Entre aqueles que davam menos de 5.000 passos por dia, uma cadência de 80 passos por minuto, por exemplo, esteve associada a um risco de morte 28% menor em comparação com o grupo de referência.
Além disso, adultos que caminhavam em um ritmo mais lento, mas acumulavam entre 5.000 e 7.500 passos por dia, apresentaram um risco de morte por qualquer causa e por doenças cardiovasculares comparável ao daqueles que dão menos de 5.000 passos por dia em um ritmo mais acelerado.
Entre os participantes que davam de 5.000 a 7.500 passos por dia, uma cadência de 60 passos por minuto esteve associada a um risco de morte 30% menor em relação ao grupo de referência.
O menor risco de morte por qualquer causa foi observado entre aqueles que acumulavam de 7.500 a 10.000 passos por dia. Nesse grupo, o benefício foi maior por volta de uma cadência de 100 passos por minuto. De modo geral, porém, velocidades mais altas estiveram associadas a menor risco de mortalidade mesmo entre pessoas que davam quantidades diferentes de passos diariamente.
Os resultados foram semelhantes quando os pesquisadores analisaram especificamente as mortes por doenças cardiovasculares, o que reforça a possibilidade de que tanto o volume quanto a intensidade da caminhada possam contribuir para a saúde.
Uma das principais contribuições do estudo, segundo os autores, é mostrar que número de passos e velocidade não precisam ser vistos como metas isoladas.
Para pessoas que têm pouco tempo disponível ou enfrentam limitações que dificultam caminhar por longos períodos, aumentar o ritmo pode ser uma maneira de obter benefícios mesmo com um volume menor de atividade. Para quem não consegue acelerar a caminhada, aumentar gradualmente a quantidade de passos pode ser outra estratégia.

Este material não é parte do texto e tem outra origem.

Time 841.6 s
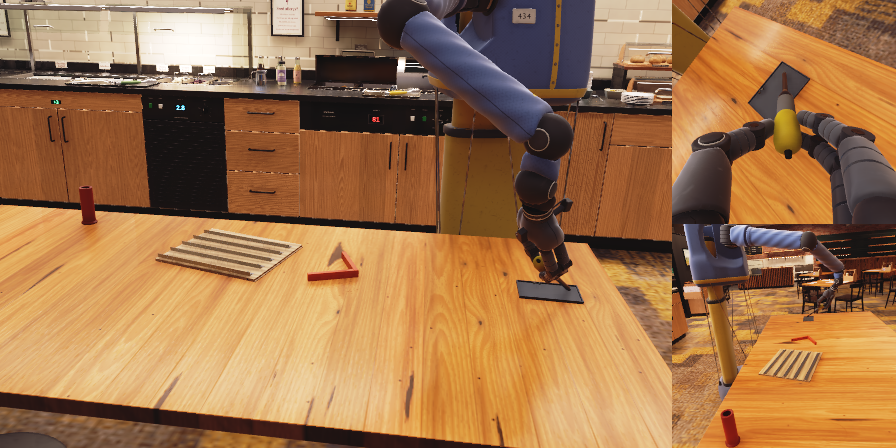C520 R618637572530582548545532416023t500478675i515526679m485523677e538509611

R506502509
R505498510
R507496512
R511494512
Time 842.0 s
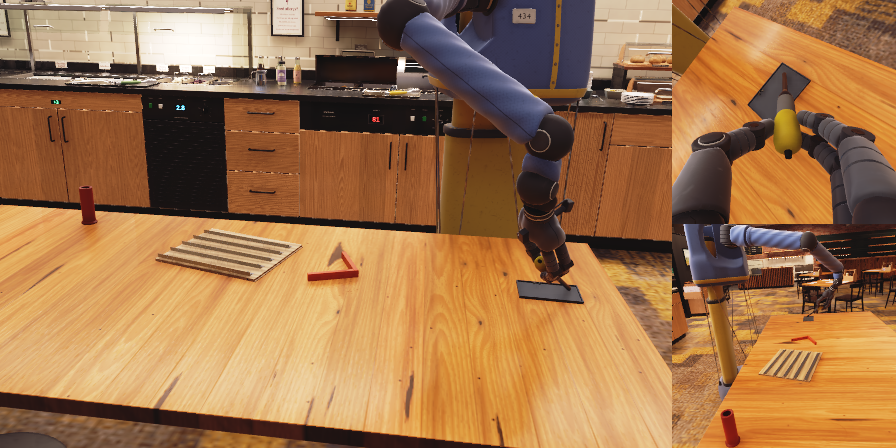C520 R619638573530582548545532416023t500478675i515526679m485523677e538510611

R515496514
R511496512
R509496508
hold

Os pesquisadores destacam que manter uma cadência mais elevada durante pelo menos 30 minutos por dia esteve associado a uma redução progressiva do risco de morte entre aqueles que acumulavam menos de 7.500 passos diários.
“Manter uma cadência de pelo menos 90 a 100 passos por minuto durante 30 minutos por dia pode ser uma meta promissora para prevenir a morte precoce. Nossos resultados indicam diferentes estratégias baseadas em passos para reduzir o risco de mortalidade entre adultos de meia-idade e idosos, especialmente aqueles que enfrentam dificuldades para aumentar o número diário de passos ou a intensidade da caminhada”, escreveram os autores no estudo.
Para pessoas sedentárias, caminhar mais rápido pode ser uma alternativa prática para compensar, ao menos em parte, a dificuldade de atingir uma quantidade elevada de passos.
Ainda assim, os autores ressaltam que o estudo é observacional. Isso significa que os resultados mostram uma associação entre os padrões de caminhada e o risco de morte, mas não permitem afirmar que caminhar mais rápido ou dar determinado número de passos seja, por si só, a causa da redução do risco.